“’Cause we’re not out at sea yet,” Bert replied. “This is only the bay, and fish don’t come up here on account of too many ships that scare ’em away. You’ll have to wait until we get out where the water is colored blue.”

“Do fish like blue water?” asked Flossie.

“I guess so,” answered Bert. “Anyhow, I don’t s’pose you can catch any fish here, Freddie.”

However, the little Bobbsey twin boy had his own idea about that. He had been planning to catch some fish ever since he had heard about the trip to Florida. Freddie had been to the seashore several times, on visits to Ocean Cliff, where Uncle William Minturn lived. But this was the first time the small chap had been on a big ship. He knew that fish were caught in the sea, for he had seen the men come in with boatloads of them at Ocean Cliff. And he had caught fish himself at Blueberry Island. But that, he remembered, was not in the sea.
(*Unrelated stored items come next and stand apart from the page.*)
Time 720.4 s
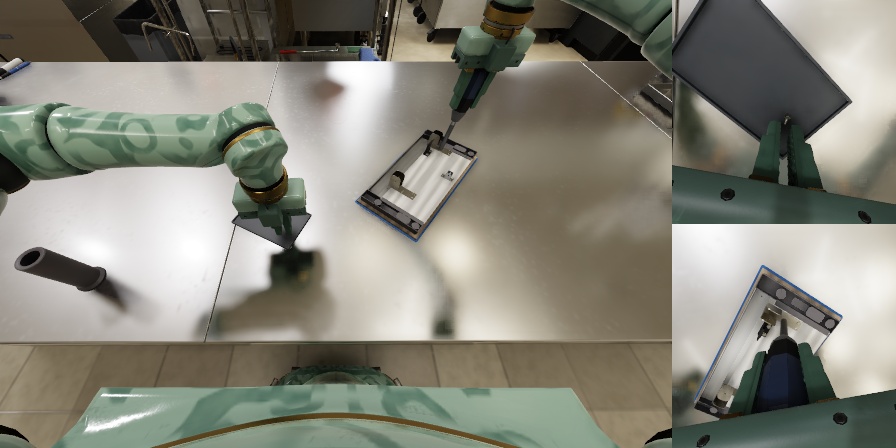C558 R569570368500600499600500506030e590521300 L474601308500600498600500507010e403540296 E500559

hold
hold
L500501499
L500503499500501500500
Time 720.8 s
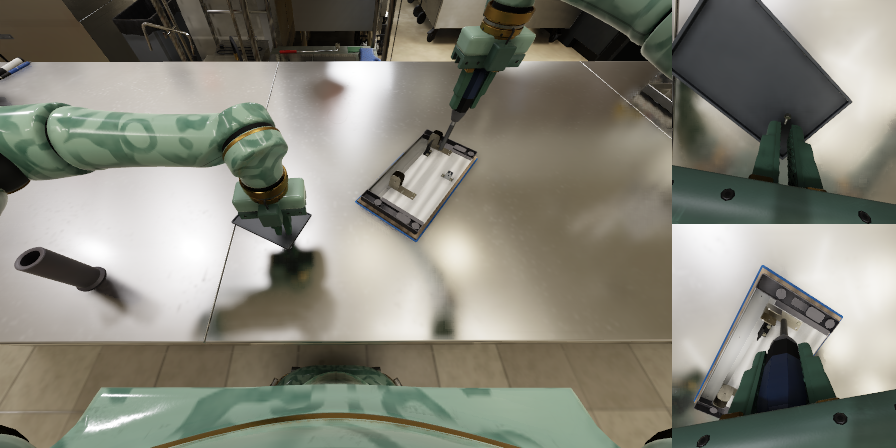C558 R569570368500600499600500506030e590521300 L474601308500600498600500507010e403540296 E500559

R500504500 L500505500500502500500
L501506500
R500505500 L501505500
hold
“Come on, Flossie,” said Freddie, when Bert and Nan had walked away down the deck. “Come on, I’m going to do it.”

“Do what, Freddie?”

“I’m going to catch some fish. I’ve got my string all untangled now.”

“You haven’t any fishhook,” observed the little girl; “and you can’t catch any fish lessen you have a hook.”

“I can make one out of a pin, and I’ve got a pin,” answered Freddie. “I dassen’t ever have a real hook, anyhow, all alone by myself, till I get bigger. But I can catch a fish on a pin-hook.”

He did have a pin fastened to his coat, and this pin he now bent into the shape of a hook and stuck it through a knot in the end of the long, dangling string.